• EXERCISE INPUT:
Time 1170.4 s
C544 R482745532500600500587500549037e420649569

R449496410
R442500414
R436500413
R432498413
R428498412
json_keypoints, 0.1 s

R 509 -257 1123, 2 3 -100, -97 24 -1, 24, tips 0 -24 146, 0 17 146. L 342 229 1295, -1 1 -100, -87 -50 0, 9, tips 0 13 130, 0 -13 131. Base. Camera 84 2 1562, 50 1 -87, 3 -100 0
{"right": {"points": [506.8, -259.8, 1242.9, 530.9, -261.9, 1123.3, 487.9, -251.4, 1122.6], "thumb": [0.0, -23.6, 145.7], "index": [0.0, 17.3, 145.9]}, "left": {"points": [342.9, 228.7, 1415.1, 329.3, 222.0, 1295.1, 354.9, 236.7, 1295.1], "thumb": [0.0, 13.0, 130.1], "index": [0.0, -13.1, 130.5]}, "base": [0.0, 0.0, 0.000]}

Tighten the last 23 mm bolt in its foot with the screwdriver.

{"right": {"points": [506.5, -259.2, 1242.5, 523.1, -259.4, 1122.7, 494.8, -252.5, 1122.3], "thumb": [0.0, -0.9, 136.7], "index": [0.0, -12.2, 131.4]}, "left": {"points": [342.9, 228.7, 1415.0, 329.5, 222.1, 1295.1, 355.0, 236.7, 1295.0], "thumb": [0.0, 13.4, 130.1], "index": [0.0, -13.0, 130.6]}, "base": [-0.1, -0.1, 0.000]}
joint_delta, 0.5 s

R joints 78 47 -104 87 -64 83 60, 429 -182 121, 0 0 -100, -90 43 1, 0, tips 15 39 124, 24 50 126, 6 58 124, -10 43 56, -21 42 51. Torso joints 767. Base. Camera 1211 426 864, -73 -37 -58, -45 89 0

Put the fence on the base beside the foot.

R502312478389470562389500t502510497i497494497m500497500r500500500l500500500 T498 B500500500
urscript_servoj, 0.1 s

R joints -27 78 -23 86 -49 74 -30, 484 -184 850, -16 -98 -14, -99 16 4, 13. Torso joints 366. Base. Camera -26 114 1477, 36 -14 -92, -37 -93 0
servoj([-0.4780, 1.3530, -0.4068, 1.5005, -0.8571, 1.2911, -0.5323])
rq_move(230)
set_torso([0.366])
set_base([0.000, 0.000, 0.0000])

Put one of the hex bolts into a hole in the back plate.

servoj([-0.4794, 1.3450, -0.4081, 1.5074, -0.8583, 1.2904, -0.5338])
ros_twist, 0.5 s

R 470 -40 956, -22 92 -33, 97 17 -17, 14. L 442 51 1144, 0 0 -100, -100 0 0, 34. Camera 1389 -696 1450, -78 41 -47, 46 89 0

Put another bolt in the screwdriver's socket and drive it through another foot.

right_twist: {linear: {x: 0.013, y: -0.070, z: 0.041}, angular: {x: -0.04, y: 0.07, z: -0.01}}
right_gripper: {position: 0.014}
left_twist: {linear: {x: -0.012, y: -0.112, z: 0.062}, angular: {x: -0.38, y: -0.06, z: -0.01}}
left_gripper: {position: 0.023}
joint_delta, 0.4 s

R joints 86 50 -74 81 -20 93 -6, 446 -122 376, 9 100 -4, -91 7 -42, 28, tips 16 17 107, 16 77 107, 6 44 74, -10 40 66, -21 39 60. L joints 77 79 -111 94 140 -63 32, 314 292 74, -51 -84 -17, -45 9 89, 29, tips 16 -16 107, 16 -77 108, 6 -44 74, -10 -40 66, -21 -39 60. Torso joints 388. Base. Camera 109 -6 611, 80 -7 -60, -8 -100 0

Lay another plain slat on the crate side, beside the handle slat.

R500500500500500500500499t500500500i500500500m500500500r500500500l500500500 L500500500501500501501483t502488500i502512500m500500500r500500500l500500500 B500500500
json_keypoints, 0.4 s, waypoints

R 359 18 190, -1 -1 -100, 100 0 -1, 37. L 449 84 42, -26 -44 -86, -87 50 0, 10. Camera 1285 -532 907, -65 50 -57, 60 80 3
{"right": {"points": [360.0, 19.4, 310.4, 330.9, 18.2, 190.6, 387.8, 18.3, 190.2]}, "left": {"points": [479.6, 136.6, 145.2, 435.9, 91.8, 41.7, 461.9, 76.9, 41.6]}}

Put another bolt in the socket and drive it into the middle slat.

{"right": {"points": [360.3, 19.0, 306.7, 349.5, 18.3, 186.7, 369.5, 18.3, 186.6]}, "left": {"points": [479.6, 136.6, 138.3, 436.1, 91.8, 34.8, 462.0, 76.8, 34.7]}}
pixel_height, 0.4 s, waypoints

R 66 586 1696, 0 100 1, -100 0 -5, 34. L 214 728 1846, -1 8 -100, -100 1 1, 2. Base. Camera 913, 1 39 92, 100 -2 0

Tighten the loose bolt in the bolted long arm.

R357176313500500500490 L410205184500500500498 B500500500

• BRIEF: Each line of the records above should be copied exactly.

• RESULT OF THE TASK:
Time 1170.4 s
C544 R482745532500600500587500549037e420649569

R449496410
R442500414
R436500413
R432498413
R428498412
json_keypoints, 0.1 s

R 509 -257 1123, 2 3 -100, -97 24 -1, 24, tips 0 -24 146, 0 17 146. L 342 229 1295, -1 1 -100, -87 -50 0, 9, tips 0 13 130, 0 -13 131. Base. Camera 84 2 1562, 50 1 -87, 3 -100 0
{"right": {"points": [506.8, -259.8, 1242.9, 530.9, -261.9, 1123.3, 487.9, -251.4, 1122.6], "thumb": [0.0, -23.6, 145.7], "index": [0.0, 17.3, 145.9]}, "left": {"points": [342.9, 228.7, 1415.1, 329.3, 222.0, 1295.1, 354.9, 236.7, 1295.1], "thumb": [0.0, 13.0, 130.1], "index": [0.0, -13.1, 130.5]}, "base": [0.0, 0.0, 0.000]}

Tighten the last 23 mm bolt in its foot with the screwdriver.

{"right": {"points": [506.5, -259.2, 1242.5, 523.1, -259.4, 1122.7, 494.8, -252.5, 1122.3], "thumb": [0.0, -0.9, 136.7], "index": [0.0, -12.2, 131.4]}, "left": {"points": [342.9, 228.7, 1415.0, 329.5, 222.1, 1295.1, 355.0, 236.7, 1295.0], "thumb": [0.0, 13.4, 130.1], "index": [0.0, -13.0, 130.6]}, "base": [-0.1, -0.1, 0.000]}
joint_delta, 0.5 s

R joints 78 47 -104 87 -64 83 60, 429 -182 121, 0 0 -100, -90 43 1, 0, tips 15 39 124, 24 50 126, 6 58 124, -10 43 56, -21 42 51. Torso joints 767. Base. Camera 1211 426 864, -73 -37 -58, -45 89 0

Put the fence on the base beside the foot.

R502312478389470562389500t502510497i497494497m500497500r500500500l500500500 T498 B500500500
urscript_servoj, 0.1 s

R joints -27 78 -23 86 -49 74 -30, 484 -184 850, -16 -98 -14, -99 16 4, 13. Torso joints 366. Base. Camera -26 114 1477, 36 -14 -92, -37 -93 0
servoj([-0.4780, 1.3530, -0.4068, 1.5005, -0.8571, 1.2911, -0.5323])
rq_move(230)
set_torso([0.366])
set_base([0.000, 0.000, 0.0000])

Put one of the hex bolts into a hole in the back plate.

servoj([-0.4794, 1.3450, -0.4081, 1.5074, -0.8583, 1.2904, -0.5338])
ros_twist, 0.5 s

R 470 -40 956, -22 92 -33, 97 17 -17, 14. L 442 51 1144, 0 0 -100, -100 0 0, 34. Camera 1389 -696 1450, -78 41 -47, 46 89 0

Put another bolt in the screwdriver's socket and drive it through another foot.

right_twist: {linear: {x: 0.013, y: -0.070, z: 0.041}, angular: {x: -0.04, y: 0.07, z: -0.01}}
right_gripper: {position: 0.014}
left_twist: {linear: {x: -0.012, y: -0.112, z: 0.062}, angular: {x: -0.38, y: -0.06, z: -0.01}}
left_gripper: {position: 0.023}
joint_delta, 0.4 s

R joints 86 50 -74 81 -20 93 -6, 446 -122 376, 9 100 -4, -91 7 -42, 28, tips 16 17 107, 16 77 107, 6 44 74, -10 40 66, -21 39 60. L joints 77 79 -111 94 140 -63 32, 314 292 74, -51 -84 -17, -45 9 89, 29, tips 16 -16 107, 16 -77 108, 6 -44 74, -10 -40 66, -21 -39 60. Torso joints 388. Base. Camera 109 -6 611, 80 -7 -60, -8 -100 0

Lay another plain slat on the crate side, beside the handle slat.

R500500500500500500500499t500500500i500500500m500500500r500500500l500500500 L500500500501500501501483t502488500i502512500m500500500r500500500l500500500 B500500500
json_keypoints, 0.4 s, waypoints

R 359 18 190, -1 -1 -100, 100 0 -1, 37. L 449 84 42, -26 -44 -86, -87 50 0, 10. Camera 1285 -532 907, -65 50 -57, 60 80 3
{"right": {"points": [360.0, 19.4, 310.4, 330.9, 18.2, 190.6, 387.8, 18.3, 190.2]}, "left": {"points": [479.6, 136.6, 145.2, 435.9, 91.8, 41.7, 461.9, 76.9, 41.6]}}

Put another bolt in the socket and drive it into the middle slat.

{"right": {"points": [360.3, 19.0, 306.7, 349.5, 18.3, 186.7, 369.5, 18.3, 186.6]}, "left": {"points": [479.6, 136.6, 138.3, 436.1, 91.8, 34.8, 462.0, 76.8, 34.7]}}
pixel_height, 0.4 s, waypoints

R 66 586 1696, 0 100 1, -100 0 -5, 34. L 214 728 1846, -1 8 -100, -100 1 1, 2. Base. Camera 913, 1 39 92, 100 -2 0

Tighten the loose bolt in the bolted long arm.

R357176313500500500490 L410205184500500500498 B500500500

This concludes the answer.